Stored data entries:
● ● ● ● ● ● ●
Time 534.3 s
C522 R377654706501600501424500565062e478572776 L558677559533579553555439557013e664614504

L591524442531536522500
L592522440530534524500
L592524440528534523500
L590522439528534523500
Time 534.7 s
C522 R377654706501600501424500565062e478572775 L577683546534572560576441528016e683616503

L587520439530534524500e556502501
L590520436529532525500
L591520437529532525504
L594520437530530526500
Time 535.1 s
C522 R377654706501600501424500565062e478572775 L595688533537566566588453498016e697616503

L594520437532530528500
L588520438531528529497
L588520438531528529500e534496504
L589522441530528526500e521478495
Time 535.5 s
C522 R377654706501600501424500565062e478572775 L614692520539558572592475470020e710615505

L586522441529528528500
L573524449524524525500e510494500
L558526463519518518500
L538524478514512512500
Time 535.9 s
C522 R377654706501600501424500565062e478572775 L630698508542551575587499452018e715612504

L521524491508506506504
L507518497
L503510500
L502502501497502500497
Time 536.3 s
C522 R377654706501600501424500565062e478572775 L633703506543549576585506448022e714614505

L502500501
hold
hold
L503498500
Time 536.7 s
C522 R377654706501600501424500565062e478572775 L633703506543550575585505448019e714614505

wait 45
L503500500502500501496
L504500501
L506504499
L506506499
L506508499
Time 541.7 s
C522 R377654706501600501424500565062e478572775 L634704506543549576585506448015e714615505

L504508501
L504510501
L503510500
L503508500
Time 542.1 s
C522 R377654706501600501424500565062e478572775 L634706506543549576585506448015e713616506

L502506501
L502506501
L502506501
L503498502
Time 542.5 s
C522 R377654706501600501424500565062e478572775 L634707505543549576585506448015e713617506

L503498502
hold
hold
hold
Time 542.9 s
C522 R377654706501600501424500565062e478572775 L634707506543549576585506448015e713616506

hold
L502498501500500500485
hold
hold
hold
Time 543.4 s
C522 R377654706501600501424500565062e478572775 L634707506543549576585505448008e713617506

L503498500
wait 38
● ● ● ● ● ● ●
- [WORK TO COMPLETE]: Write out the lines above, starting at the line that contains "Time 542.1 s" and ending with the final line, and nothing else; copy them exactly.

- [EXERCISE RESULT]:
Time 542.1 s
C522 R377654706501600501424500565062e478572775 L634706506543549576585506448015e713616506

L502506501
L502506501
L502506501
L503498502
Time 542.5 s
C522 R377654706501600501424500565062e478572775 L634707505543549576585506448015e713617506

L503498502
hold
hold
hold
Time 542.9 s
C522 R377654706501600501424500565062e478572775 L634707506543549576585506448015e713616506

hold
L502498501500500500485
hold
hold
hold
Time 543.4 s
C522 R377654706501600501424500565062e478572775 L634707506543549576585505448008e713617506

L503498500
wait 38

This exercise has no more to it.